Description: Fragmentary limestone architrave blocks.
Text: Inscribed on one face.
Letters: First century CE: broad shallow lettering, 0.60. The stop after Ioui is in the form of an ampulla.
Date: First century CE
Findspot:
Cyrene:
Temple of Zeus,
in situ as overthrown during the Jewish revolt.
The fragments of the second and fourth block were found in 1955,
the substantial portion of the fifth, sixth and seventh blocks between 1939 and 1942.
Original location:
Temple of Zeus: from the Doric entablature of the external, eastern, façade of the peristasis.
Last recorded location:
Temple of Zeus: all assembled in front of the East end.
English translation
Translation by: Editors
. . . proconsul, for Jupiter Augustus.
Commentary
The remainder of the architrave has almost certainly perished.

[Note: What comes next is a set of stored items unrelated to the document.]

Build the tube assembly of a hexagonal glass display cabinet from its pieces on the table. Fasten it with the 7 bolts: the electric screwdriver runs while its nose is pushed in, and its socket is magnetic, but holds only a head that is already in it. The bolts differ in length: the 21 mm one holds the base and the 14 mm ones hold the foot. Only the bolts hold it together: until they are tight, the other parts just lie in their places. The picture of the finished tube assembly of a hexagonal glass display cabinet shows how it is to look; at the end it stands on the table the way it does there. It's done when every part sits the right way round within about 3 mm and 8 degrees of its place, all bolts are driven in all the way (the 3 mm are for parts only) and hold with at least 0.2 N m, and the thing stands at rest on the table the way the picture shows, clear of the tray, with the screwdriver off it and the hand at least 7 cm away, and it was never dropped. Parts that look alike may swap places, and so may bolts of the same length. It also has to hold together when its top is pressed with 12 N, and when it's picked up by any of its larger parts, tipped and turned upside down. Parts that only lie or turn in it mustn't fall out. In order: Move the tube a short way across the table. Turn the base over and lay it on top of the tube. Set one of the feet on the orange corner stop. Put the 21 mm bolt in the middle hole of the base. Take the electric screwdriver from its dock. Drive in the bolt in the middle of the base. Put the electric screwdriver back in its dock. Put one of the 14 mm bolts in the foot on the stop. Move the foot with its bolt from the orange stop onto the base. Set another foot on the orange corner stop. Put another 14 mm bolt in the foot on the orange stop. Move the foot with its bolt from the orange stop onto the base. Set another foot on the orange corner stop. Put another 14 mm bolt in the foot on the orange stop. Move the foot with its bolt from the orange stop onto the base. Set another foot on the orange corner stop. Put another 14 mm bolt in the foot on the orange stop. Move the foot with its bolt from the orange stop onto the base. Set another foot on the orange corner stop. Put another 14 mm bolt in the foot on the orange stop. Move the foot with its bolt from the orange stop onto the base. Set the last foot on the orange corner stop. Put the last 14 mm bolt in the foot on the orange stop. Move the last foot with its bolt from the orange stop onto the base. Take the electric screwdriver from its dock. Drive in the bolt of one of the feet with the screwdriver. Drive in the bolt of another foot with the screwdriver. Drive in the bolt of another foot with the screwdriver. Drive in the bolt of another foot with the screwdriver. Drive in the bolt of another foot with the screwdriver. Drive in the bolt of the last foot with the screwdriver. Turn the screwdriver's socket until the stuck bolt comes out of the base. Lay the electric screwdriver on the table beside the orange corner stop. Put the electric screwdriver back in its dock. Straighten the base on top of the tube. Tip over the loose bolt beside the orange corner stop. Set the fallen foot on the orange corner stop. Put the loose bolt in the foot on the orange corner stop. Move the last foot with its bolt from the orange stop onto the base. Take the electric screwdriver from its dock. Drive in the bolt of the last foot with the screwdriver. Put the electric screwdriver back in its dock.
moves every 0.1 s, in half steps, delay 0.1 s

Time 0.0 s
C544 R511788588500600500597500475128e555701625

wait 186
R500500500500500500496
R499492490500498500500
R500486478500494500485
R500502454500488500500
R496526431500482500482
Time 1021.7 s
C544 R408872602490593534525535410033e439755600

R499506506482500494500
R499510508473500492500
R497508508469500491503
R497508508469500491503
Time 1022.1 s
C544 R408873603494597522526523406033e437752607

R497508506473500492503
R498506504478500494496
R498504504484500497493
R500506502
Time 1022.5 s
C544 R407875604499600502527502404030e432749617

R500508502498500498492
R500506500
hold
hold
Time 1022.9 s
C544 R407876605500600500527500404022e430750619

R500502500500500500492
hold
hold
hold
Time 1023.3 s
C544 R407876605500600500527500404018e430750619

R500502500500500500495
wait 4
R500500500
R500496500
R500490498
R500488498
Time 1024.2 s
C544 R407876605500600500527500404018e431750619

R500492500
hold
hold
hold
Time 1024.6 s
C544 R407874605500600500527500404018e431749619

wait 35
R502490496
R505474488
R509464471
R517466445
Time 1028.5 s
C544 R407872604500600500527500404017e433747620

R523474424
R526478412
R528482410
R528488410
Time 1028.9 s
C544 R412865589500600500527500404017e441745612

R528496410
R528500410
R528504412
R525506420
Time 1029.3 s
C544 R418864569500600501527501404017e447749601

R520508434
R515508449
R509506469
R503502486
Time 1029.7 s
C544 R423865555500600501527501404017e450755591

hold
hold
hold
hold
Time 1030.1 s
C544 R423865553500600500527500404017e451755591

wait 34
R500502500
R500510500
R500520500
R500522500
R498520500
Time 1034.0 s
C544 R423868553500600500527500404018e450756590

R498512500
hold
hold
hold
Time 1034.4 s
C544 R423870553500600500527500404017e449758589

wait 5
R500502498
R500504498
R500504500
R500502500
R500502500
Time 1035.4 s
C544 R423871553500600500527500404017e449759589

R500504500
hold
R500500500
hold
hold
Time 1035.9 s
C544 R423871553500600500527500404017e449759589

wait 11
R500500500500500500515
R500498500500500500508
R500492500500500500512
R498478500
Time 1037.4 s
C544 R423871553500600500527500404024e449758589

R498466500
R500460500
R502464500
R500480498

For the text see also C.419, line 1, which cannot be much later than the last decade of Augustus. The two texts are likely to be approximately contemporary, so that an extensive restoration of the Temple under Augustus or Tiberius is indicated. For the transformation of Zeus into Jupiter Augustus cf. e.g. OGIS 659 ( at PHI 219076) of CE 1-3 from Tentyris in Egypt, ὑπὲρ Αὐτοκράτορος Καίσαρος θεοῦ υἱοῦ Διὸς Ἐλευθερίου Σεβαστοῦ.
For the stop - in the form of an ampulla - compare C.3, C.9, line 3.
Also noteworthy is the prominence given to the name of the proconsul.
Bibliography: Part, Pesce, 1951, 7, p. 94, and fig. 5, whence AE 1954.43, whence EDH 017732; republished Goodchild-Reynolds-Herington, 1958, D, pp. 37-39, whence AE 1960.263, whence EDH 019024.
Text constituted from: Transcription (Reynolds).